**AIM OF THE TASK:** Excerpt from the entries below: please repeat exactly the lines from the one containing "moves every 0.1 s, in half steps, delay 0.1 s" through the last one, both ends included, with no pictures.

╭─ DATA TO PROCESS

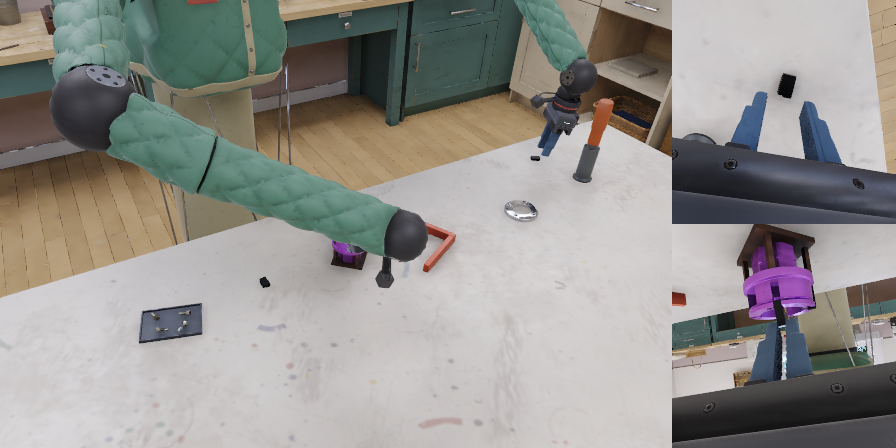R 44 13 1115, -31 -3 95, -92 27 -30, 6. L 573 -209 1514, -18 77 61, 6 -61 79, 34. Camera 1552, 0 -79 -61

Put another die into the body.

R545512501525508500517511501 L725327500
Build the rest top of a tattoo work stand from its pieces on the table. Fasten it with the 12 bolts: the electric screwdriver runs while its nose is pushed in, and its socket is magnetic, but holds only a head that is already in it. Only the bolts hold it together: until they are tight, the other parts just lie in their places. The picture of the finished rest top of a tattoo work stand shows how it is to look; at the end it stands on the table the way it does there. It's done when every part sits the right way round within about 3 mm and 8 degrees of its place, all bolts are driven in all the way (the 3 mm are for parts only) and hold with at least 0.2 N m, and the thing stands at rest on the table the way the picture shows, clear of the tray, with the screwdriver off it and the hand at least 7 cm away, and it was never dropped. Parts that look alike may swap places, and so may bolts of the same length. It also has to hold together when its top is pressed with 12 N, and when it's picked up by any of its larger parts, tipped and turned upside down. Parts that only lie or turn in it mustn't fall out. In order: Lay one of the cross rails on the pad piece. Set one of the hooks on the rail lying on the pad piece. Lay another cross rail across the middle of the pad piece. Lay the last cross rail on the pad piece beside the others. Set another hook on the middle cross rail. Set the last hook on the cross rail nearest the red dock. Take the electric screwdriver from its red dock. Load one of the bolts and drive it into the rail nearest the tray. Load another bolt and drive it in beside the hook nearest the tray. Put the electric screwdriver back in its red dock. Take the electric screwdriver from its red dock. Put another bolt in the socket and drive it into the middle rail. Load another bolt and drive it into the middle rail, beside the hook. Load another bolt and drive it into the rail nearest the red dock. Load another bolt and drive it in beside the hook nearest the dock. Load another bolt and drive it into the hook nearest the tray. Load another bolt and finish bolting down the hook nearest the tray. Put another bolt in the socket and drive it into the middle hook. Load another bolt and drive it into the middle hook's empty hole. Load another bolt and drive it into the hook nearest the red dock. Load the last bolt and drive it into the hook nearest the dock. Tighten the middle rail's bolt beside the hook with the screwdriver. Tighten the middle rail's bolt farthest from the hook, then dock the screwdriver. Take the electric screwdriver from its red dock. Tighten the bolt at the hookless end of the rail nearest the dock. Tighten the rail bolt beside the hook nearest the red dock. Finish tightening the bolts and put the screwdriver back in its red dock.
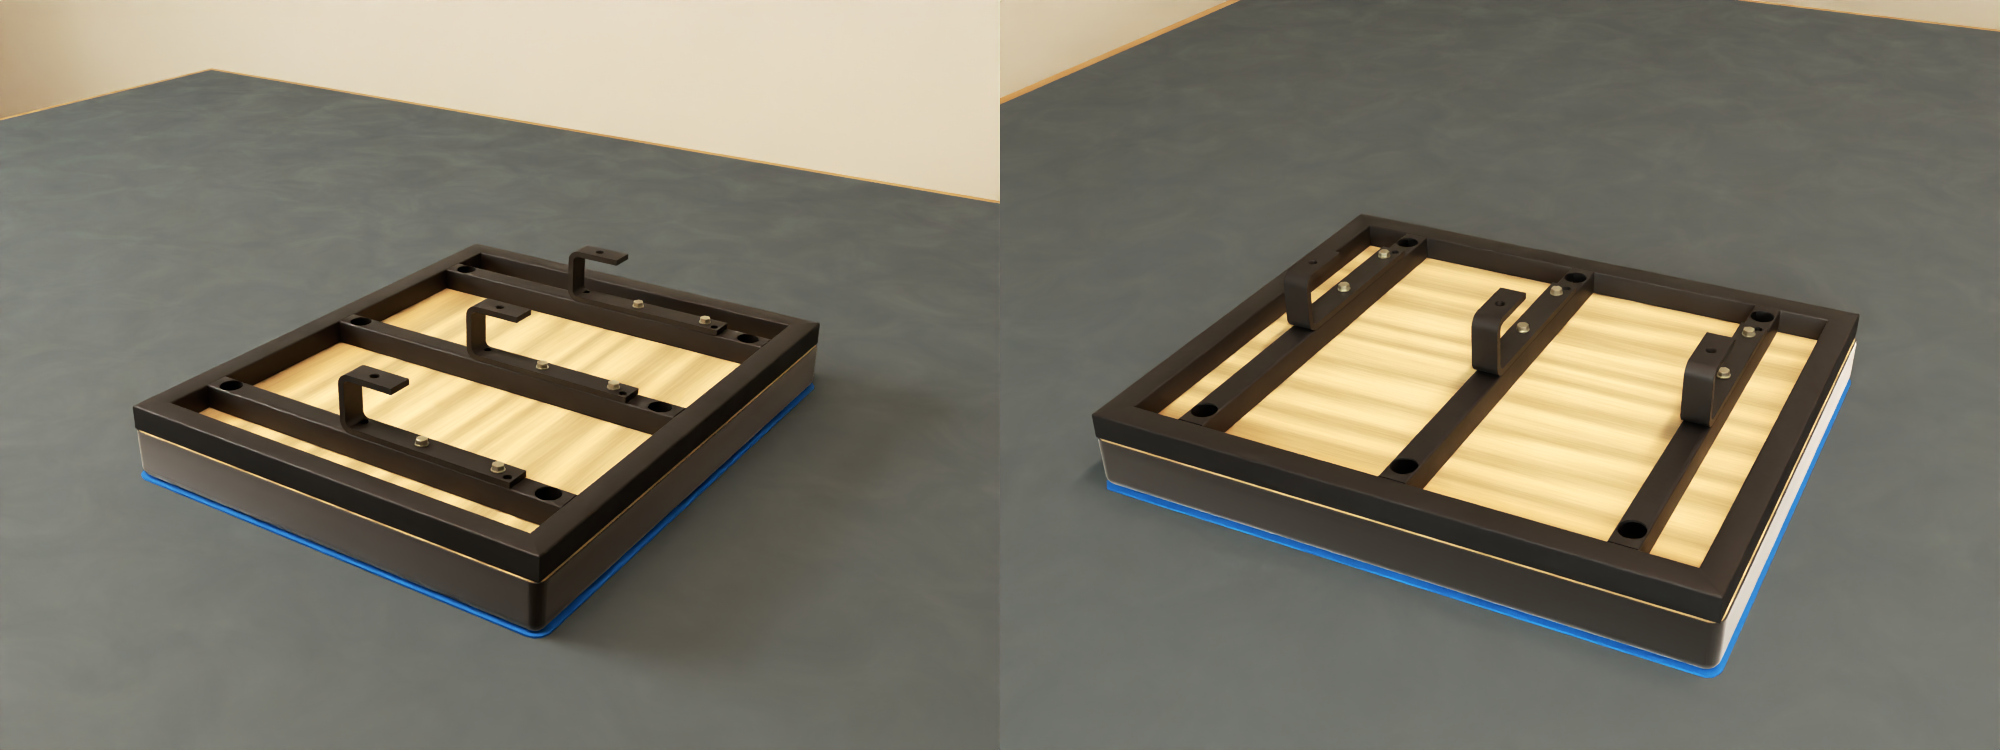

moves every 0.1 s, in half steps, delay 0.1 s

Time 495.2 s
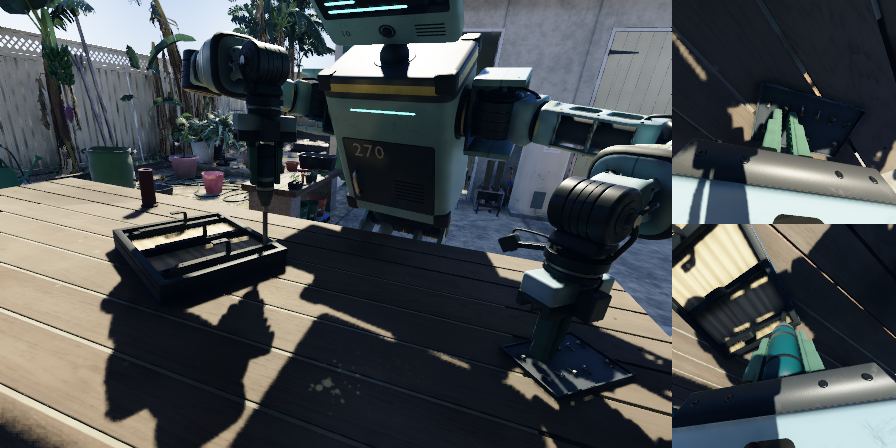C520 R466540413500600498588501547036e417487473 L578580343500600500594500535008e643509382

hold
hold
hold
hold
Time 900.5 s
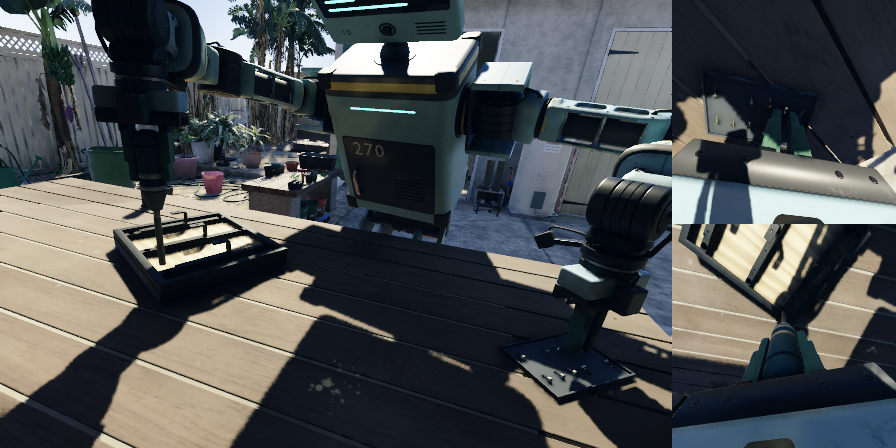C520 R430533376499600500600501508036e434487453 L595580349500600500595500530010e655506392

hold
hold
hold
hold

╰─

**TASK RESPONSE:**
moves every 0.1 s, in half steps, delay 0.1 s

Time 495.2 s
C520 R466540413500600498588501547036e417487473 L578580343500600500594500535008e643509382

hold
hold
hold
hold
Time 900.5 s
C520 R430533376499600500600501508036e434487453 L595580349500600500595500530010e655506392

hold
hold
hold
hold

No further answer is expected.